La polémica que reavivó el debate sobre racismo y la herencia afro en Argentina
Una campaña viral instaló una acusación fuerte sobre el país y abrió una discusión más profunda. La historiadora María Rosa Olivera explicó por qué no alcanza con una frase y qué parte de la historia quedó tapada durante años.
Lo que arrancó como una chicana futbolera tras los resultados de la Selección en el Mundial 2026 terminó creciendo a lo grande en redes. En cuestión de horas, la discusión se desvió del deporte y apareció una consigna pesada: "Argentina es el país más racista del mundo". La frase se viralizó con fuerza, empujada por usuarios de distintos lugares, figuras públicas y posteos que buscaron dejar al país en el centro de la escena.
Frente a ese panorama, TELESOL DIARIO habló con la profesora y licenciada en Historia María Rosa Olivera, autora de La huella afro en Santiago del Estero. Esclavitud, afrodescendencia y disputas por la visibilidad entre la Colonia y el siglo XIX con proyecciones contemporáneas. Con más de 16 años de investigación sobre la presencia afro en el norte argentino, la especialista remarcó que no se puede resumir un proceso tan complejo en una sola etiqueta. Para ella, el debate exige contexto, memoria y menos slogan.

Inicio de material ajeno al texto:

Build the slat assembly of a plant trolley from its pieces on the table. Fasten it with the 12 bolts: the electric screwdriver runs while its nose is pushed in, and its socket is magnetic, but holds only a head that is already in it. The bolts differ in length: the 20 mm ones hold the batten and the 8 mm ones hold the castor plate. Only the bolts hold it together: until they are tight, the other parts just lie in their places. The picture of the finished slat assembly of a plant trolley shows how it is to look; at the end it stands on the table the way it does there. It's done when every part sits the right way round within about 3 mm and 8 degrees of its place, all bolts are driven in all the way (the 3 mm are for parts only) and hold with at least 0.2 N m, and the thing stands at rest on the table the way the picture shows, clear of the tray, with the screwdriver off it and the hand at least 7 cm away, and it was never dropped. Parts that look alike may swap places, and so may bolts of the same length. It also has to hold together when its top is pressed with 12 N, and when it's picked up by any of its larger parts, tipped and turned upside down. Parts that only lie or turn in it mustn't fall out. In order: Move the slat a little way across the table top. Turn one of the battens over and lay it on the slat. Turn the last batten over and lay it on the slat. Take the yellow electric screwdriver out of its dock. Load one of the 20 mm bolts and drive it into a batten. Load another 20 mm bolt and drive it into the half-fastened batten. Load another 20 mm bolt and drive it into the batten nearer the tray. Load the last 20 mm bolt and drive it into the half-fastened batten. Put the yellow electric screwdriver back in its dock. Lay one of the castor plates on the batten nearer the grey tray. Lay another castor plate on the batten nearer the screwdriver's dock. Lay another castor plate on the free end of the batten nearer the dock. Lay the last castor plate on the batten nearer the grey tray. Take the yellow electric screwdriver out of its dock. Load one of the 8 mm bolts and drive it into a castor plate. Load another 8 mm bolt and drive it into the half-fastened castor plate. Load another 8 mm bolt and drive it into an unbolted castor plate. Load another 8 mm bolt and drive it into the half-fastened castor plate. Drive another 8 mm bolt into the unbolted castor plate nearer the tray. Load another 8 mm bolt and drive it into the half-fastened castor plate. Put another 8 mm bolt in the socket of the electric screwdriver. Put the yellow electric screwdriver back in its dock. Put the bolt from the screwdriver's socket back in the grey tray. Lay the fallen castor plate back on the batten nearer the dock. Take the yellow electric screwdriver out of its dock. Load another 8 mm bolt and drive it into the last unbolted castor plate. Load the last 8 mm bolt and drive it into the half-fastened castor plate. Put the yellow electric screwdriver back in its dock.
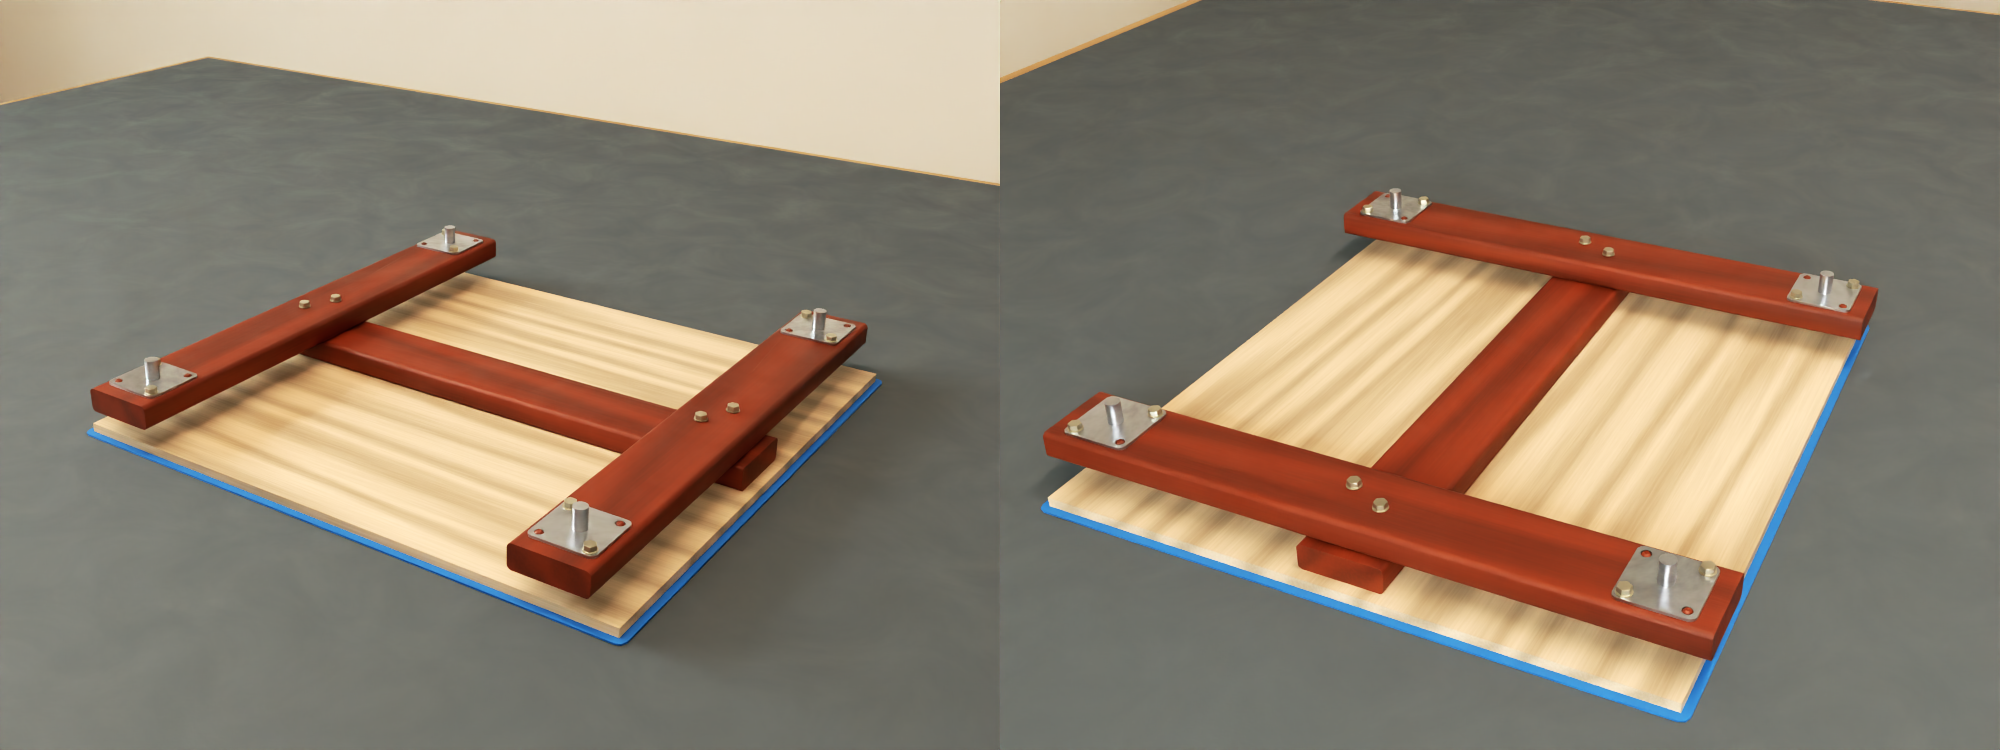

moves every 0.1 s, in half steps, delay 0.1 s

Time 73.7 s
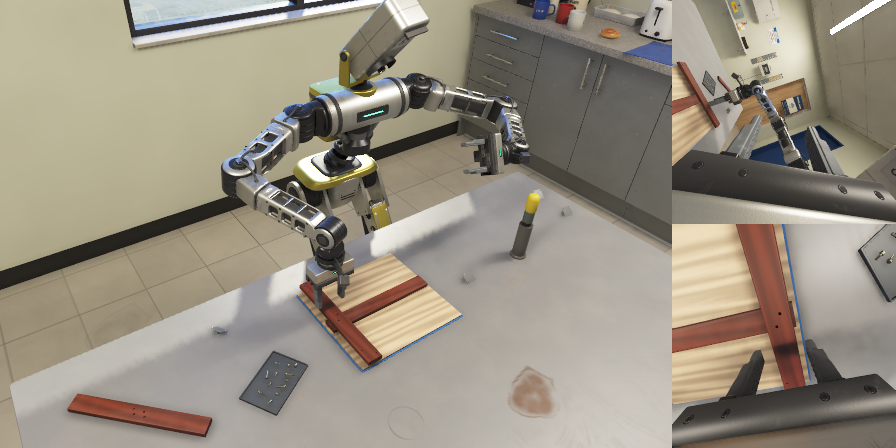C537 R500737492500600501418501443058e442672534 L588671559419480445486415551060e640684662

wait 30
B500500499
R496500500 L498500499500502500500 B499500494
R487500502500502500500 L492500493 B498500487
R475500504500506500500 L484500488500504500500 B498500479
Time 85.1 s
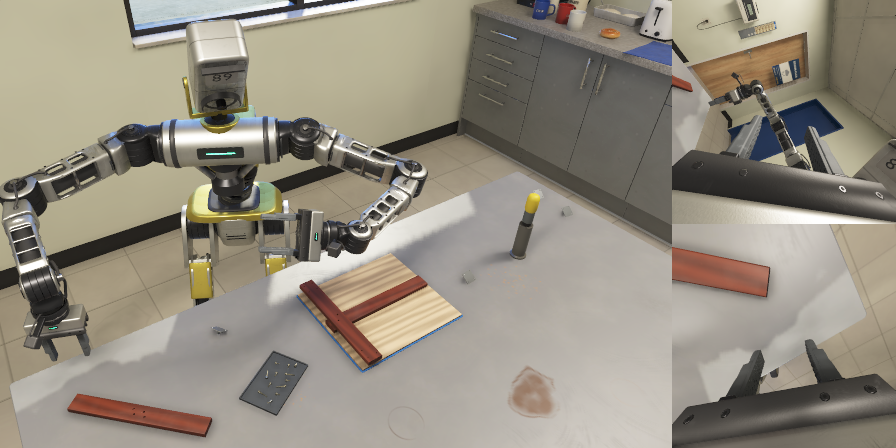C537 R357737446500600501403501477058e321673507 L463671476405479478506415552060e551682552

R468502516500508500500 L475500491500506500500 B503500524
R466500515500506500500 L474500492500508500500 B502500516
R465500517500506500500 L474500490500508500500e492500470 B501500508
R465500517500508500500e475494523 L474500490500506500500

Olivera fue directa: "Decir que Argentina es el país más racista del mundo simplifica problemas históricos muy profundos. Son expresiones que se difunden rápidamente porque generan un fuerte impacto emocional, pero reemplazan el análisis histórico por estereotipos". Igual, aclaró que eso no borra la existencia del racismo. "Debemos ser capaces de reconocerlo para poder combatirlo", sostuvo. Según explicó, el país arrastra formas propias de discriminación, distintas a las de otros lugares, atravesadas por el mestizaje entre pueblos originarios, europeos y africanos.
La historiadora marcó que el problema de fondo no es discutir si Argentina es más o menos racista, sino entender cómo se fue armando esa lógica en el tiempo. Definió al racismo como "un sistema de ideas, prácticas y relaciones de poder que establece jerarquías entre las personas según su origen étnico o sus características físicas". En ese esquema, señaló que en el país no hubo segregación legal como en otros contextos, pero sí una fuerte invisibilización, ocultamiento y estigmatización que ayudaron a construir la idea de una nación blanca y europea.
Para Olivera, una de las heridas más profundas fue el borrado de la presencia afro en la historia oficial. Recordó que miles de personas africanas llegaron al actual territorio argentino entre los siglos XVI y XIX por el tráfico esclavista y que su participación fue clave en la economía colonial, en las Invasiones Inglesas y en las guerras por la Independencia. También mencionó a María Remedios del Valle, la "Madre de la Patria", como símbolo de una doble invisibilización: por ser afrodescendiente y por ser mujer. En ese sentido, destacó que este 25 de julio se conmemora el Día Internacional de la Mujer Afro-Latina, Afro-Caribeña y de la Diáspora.
La especialista también cuestionó la idea de que la población afrodescendiente desapareció por las guerras, las epidemias o el mestizaje. Según explicó, lo que hubo fue un proceso sostenido de invisibilización política, estadística, educativa y cultural. Con el correr de los años, los censos dejaron de registrar categorías raciales, los manuales escolares achicaron su presencia y los medios reforzaron una imagen del país ligada casi por completo a la inmigración europea. Aun así, el Censo 2022 mostró que más de 300.000 personas se identificaron como afrodescendientes, un dato que para la historiadora abre una puerta, aunque todavía queda muchísimo por hacer.